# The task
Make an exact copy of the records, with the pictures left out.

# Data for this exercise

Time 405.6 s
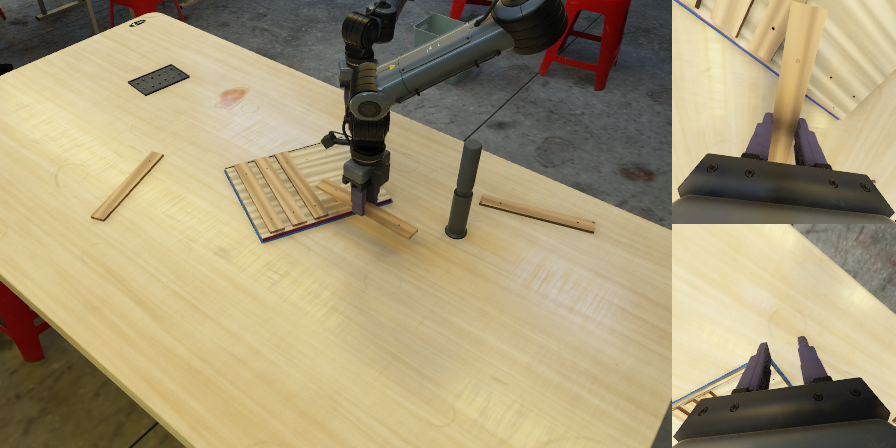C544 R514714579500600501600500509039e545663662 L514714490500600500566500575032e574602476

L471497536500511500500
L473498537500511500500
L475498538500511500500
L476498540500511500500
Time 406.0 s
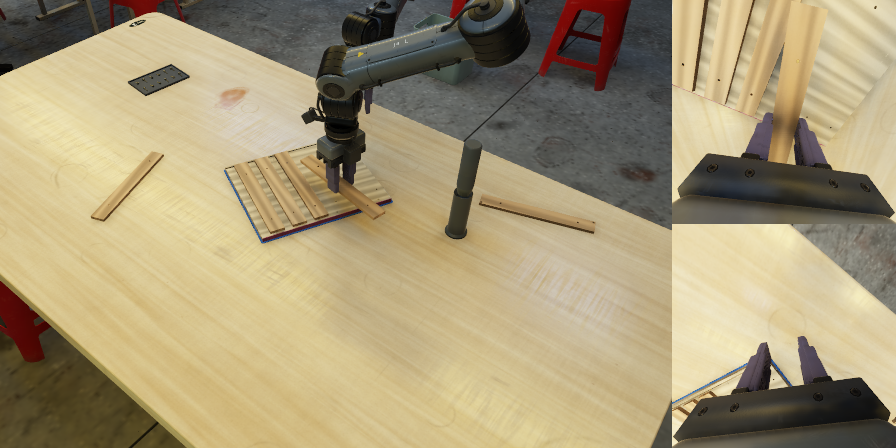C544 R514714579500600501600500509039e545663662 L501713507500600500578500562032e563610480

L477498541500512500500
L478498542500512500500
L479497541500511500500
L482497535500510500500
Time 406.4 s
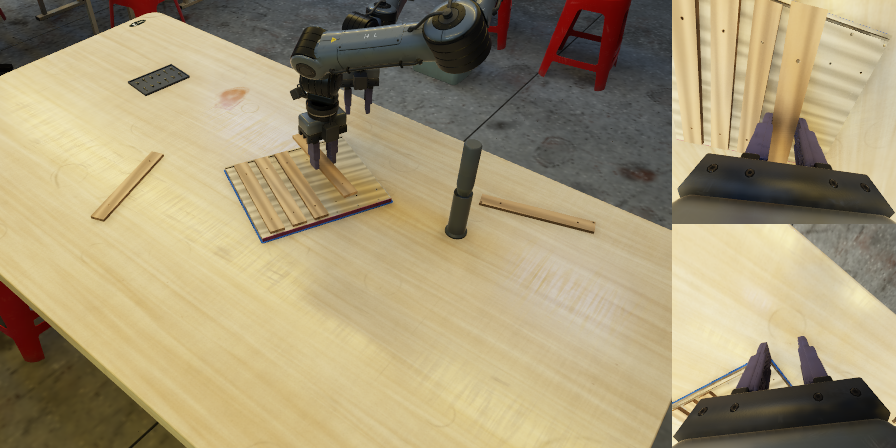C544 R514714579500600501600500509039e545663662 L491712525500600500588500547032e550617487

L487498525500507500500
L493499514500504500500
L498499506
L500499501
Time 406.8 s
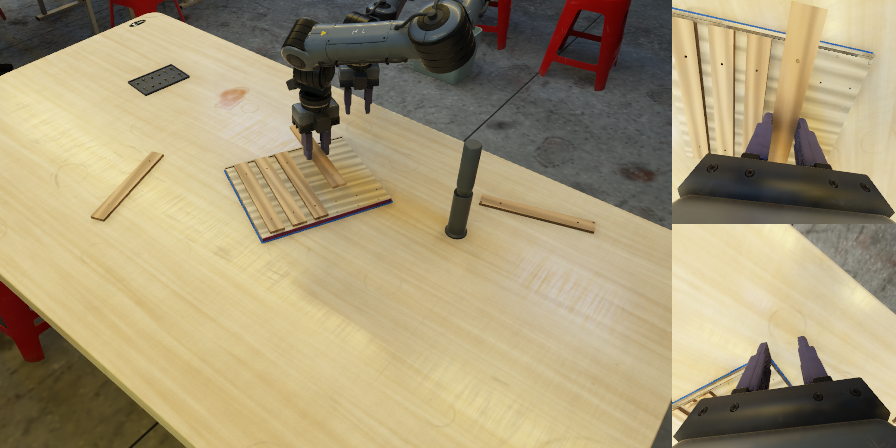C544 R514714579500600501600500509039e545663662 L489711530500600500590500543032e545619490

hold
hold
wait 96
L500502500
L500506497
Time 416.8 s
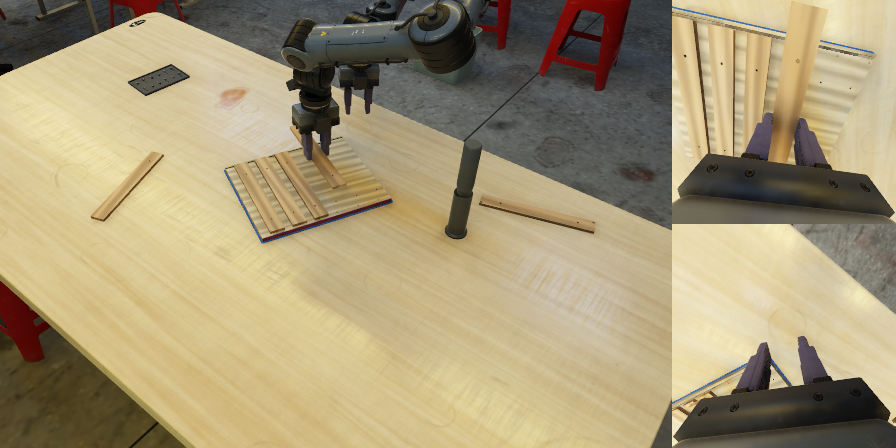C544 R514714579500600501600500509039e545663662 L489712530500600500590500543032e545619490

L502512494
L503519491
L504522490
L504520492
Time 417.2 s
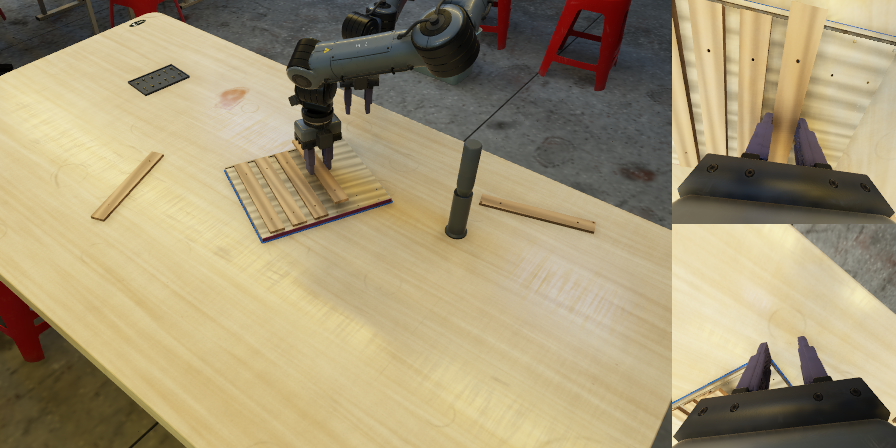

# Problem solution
Time 405.6 s
C544 R514714579500600501600500509039e545663662 L514714490500600500566500575032e574602476

L471497536500511500500
L473498537500511500500
L475498538500511500500
L476498540500511500500
Time 406.0 s
C544 R514714579500600501600500509039e545663662 L501713507500600500578500562032e563610480

L477498541500512500500
L478498542500512500500
L479497541500511500500
L482497535500510500500
Time 406.4 s
C544 R514714579500600501600500509039e545663662 L491712525500600500588500547032e550617487

L487498525500507500500
L493499514500504500500
L498499506
L500499501
Time 406.8 s
C544 R514714579500600501600500509039e545663662 L489711530500600500590500543032e545619490

hold
hold
wait 96
L500502500
L500506497
Time 416.8 s
C544 R514714579500600501600500509039e545663662 L489712530500600500590500543032e545619490

L502512494
L503519491
L504522490
L504520492
Time 417.2 s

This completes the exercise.